Probleme mit Gemeinschaftseigentum und Nebenkosten

Die Mängel beschränken sich nicht nur auf die einzelnen Wohnungen. Ein Mieter kritisiert, dass Garagenhöfe zweckentfremdet und als private Werkstätten oder Lagerräume missbraucht werden, während Müll in den Ecken abgeladen wird. Dies deutet auf eine mangelnde Kontrolle und Durchsetzung der Hausordnung hin. Überregional gibt es zudem immer wieder Kritik von Mieterverbänden an der Geschäftspraxis der LEG. Der Deutsche Mieterbund NRW bemängelt beispielsweise, dass die starke Expansion des Unternehmens offenbar zu Lasten der Mieter geht, was sich in schlechter Erreichbarkeit und ausbleibenden Reparaturen äußert. Auch die Nebenkostenabrechnungen stehen oft in der Kritik und führen zu Protesten. Ein besonders brisanter Fall ist die Umstellung auf Wärme-Contracting, bei der Mieter für 15 Jahre an einen Anbieter gebunden werden, was laut Mieterbund zu einer Verdopplung der Heizkosten führen kann, da eine Gesetzeslücke ausgenutzt wird.

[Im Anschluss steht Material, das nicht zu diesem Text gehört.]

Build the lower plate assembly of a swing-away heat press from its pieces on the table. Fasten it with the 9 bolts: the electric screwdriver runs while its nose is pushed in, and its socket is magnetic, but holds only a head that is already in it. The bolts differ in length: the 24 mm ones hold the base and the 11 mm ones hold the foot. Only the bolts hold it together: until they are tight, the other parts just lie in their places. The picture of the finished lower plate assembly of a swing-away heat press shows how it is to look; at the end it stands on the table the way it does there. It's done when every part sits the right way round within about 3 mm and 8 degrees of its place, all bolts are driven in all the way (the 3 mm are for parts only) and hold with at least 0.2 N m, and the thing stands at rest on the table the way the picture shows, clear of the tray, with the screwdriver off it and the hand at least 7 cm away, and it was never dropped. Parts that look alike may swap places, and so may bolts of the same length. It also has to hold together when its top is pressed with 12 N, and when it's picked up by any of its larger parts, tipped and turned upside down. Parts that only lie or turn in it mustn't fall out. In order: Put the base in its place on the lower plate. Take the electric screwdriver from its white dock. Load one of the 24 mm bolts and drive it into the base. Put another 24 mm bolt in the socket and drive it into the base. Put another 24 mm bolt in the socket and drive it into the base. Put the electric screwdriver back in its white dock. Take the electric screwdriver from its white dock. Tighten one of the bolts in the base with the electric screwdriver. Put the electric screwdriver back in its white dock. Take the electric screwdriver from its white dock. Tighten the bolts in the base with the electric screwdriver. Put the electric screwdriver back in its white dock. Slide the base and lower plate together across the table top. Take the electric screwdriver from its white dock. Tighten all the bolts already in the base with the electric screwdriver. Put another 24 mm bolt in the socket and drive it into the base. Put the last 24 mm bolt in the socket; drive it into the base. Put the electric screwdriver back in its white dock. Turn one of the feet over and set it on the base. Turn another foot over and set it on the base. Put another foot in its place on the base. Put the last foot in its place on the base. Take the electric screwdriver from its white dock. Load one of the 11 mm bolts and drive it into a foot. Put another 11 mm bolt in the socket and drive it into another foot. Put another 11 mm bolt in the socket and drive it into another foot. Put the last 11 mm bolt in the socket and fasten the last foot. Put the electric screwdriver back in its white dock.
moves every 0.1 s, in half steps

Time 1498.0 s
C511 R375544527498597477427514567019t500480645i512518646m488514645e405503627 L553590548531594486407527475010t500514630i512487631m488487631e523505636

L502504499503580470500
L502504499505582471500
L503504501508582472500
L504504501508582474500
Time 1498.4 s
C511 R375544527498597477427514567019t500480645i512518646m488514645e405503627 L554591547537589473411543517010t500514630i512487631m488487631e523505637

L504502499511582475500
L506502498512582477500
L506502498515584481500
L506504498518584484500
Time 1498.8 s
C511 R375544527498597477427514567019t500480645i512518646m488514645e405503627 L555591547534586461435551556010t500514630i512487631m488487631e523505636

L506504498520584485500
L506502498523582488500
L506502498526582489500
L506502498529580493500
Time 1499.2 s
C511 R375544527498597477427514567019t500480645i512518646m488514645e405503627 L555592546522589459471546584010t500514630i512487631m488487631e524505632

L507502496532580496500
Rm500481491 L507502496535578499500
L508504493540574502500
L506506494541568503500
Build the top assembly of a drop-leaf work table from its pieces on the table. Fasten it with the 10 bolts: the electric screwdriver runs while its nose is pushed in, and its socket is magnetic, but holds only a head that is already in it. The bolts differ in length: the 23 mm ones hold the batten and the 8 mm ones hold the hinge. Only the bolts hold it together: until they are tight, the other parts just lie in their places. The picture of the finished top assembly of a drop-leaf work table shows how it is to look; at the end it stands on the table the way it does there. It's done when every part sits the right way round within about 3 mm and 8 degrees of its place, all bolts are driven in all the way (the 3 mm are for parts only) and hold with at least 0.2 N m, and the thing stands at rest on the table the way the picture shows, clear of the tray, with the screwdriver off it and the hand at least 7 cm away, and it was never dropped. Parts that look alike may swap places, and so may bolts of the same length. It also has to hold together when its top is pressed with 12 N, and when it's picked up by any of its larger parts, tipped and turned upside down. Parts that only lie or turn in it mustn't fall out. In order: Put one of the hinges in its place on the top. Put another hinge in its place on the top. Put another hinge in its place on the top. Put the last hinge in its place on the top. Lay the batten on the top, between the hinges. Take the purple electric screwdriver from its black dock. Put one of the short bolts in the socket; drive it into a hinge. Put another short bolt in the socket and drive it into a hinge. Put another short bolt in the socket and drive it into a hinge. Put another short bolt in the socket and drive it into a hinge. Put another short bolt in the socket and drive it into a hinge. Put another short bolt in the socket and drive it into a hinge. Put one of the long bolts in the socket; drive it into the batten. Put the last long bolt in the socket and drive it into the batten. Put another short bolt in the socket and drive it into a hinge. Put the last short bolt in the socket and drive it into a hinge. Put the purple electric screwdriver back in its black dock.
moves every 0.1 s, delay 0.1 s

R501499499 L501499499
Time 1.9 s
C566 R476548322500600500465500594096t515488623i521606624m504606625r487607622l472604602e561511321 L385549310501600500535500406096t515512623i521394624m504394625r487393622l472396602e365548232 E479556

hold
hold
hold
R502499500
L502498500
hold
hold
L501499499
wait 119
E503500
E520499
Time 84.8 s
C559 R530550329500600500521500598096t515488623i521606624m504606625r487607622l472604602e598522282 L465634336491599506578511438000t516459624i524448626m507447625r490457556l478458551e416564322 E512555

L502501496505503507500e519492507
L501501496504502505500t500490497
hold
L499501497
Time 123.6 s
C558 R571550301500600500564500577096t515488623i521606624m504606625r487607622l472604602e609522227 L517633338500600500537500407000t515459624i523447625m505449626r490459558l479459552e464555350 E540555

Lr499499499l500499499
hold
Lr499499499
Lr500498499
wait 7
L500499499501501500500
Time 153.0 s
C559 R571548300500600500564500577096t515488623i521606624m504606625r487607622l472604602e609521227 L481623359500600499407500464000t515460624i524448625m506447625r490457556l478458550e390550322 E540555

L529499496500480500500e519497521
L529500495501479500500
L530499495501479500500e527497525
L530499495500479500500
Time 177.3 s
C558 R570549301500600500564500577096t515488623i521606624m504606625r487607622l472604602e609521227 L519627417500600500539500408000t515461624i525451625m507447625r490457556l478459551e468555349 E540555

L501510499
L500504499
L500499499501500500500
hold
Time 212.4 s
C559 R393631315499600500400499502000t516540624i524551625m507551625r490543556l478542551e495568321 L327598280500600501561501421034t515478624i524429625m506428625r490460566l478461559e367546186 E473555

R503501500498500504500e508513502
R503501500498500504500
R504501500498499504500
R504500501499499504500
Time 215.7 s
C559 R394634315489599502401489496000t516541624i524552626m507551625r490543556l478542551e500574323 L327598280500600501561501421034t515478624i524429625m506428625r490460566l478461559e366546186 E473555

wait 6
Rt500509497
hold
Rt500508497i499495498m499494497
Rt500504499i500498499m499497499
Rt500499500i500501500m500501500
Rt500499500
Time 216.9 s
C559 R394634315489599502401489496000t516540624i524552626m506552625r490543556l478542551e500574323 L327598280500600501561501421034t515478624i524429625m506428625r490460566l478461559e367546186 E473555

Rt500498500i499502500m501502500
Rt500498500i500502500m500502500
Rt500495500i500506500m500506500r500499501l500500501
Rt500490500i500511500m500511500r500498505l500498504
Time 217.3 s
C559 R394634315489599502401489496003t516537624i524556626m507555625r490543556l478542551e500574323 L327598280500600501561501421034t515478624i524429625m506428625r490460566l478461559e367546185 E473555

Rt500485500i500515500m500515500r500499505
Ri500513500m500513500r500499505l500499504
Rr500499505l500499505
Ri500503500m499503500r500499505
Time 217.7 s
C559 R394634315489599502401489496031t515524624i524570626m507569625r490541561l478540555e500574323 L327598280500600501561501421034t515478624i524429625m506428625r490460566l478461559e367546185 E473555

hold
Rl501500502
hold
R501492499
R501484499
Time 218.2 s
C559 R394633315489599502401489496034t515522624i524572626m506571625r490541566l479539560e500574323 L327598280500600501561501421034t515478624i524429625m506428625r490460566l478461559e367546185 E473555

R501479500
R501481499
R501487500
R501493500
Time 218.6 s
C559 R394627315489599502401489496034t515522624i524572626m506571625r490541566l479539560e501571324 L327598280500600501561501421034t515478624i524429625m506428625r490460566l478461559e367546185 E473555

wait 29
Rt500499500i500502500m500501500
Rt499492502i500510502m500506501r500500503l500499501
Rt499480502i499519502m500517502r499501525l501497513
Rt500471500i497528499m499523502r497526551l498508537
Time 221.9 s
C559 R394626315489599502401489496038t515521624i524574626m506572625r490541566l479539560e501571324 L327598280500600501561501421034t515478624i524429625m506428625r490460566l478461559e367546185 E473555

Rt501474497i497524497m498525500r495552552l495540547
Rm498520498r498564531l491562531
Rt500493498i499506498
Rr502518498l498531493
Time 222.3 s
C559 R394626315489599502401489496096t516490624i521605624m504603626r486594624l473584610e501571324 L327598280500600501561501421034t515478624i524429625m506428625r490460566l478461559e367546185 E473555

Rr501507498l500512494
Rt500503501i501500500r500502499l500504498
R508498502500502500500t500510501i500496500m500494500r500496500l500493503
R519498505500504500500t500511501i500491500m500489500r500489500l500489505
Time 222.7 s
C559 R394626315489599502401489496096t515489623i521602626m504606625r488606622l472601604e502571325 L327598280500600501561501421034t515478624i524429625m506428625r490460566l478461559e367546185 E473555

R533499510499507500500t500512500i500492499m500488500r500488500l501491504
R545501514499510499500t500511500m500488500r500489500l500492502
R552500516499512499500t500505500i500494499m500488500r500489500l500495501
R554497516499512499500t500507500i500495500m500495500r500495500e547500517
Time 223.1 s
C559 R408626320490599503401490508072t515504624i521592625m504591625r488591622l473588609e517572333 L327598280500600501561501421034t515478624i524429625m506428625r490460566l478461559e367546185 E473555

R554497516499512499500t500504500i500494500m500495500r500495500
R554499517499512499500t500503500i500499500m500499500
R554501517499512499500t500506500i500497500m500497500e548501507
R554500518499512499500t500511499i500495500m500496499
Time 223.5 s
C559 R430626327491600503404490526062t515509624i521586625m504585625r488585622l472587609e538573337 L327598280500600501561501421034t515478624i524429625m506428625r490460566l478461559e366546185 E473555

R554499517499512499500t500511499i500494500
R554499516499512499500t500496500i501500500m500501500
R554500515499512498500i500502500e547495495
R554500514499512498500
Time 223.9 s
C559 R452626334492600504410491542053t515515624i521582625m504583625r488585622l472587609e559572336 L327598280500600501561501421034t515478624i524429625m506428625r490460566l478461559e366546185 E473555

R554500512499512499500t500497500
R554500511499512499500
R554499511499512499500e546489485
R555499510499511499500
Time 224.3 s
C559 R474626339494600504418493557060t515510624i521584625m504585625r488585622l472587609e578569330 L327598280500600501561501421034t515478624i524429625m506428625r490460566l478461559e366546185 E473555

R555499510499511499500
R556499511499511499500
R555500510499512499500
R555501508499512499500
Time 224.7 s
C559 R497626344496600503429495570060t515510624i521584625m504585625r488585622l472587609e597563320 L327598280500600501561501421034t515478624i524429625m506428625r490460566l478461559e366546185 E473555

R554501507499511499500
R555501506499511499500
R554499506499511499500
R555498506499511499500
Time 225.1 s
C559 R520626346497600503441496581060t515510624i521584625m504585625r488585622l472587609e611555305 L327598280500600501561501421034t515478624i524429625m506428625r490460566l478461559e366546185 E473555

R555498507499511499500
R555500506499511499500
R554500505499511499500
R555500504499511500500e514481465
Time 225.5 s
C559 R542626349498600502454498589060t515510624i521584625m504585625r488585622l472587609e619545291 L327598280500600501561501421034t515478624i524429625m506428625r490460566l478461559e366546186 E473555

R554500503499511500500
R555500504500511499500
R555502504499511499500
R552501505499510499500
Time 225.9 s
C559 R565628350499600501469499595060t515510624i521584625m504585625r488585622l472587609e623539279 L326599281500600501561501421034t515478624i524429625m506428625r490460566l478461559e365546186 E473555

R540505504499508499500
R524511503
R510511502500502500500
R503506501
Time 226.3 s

Fazit für potenzielle Mieter

Die LEG Wohnen NRW GmbH in Bergkamen bietet als großes Immobilienunternehmen Zugang zu einem breiten Portfolio an Wohnungen. Die Chance, eine gut instand gehaltene Mietwohnung mit kompetenter Verwaltung zu finden, besteht, wie einzelne positive Bewertungen zeigen. Allerdings müssen potenzielle Kunden die erheblichen Risiken und die weit verbreiteten negativen Erfahrungen in ihre Entscheidung einbeziehen. Die massive Kritik an der Kommunikation, der schleppenden Mängelbeseitigung und der allgemeinen Mieterbetreuung, untermauert durch eine niedrige Gesamtbewertung, ist ein deutliches Warnsignal. Wer sich für eine Wohnung bei der LEG interessiert, sollte sich auf einen potenziell schwierigen Prozess einstellen. Es ist ratsam, jegliche Kommunikation schriftlich zu dokumentieren, den Zustand der Wohnung bei der Übergabe minuziös mit Fotos festzuhalten und bei Problemen hartnäckig zu bleiben. Die Zusammenarbeit mit einem Mieterschutzverein kann ebenfalls eine wichtige Absicherung sein, um die eigenen Rechte gegenüber einem solch großen Konzern durchzusetzen.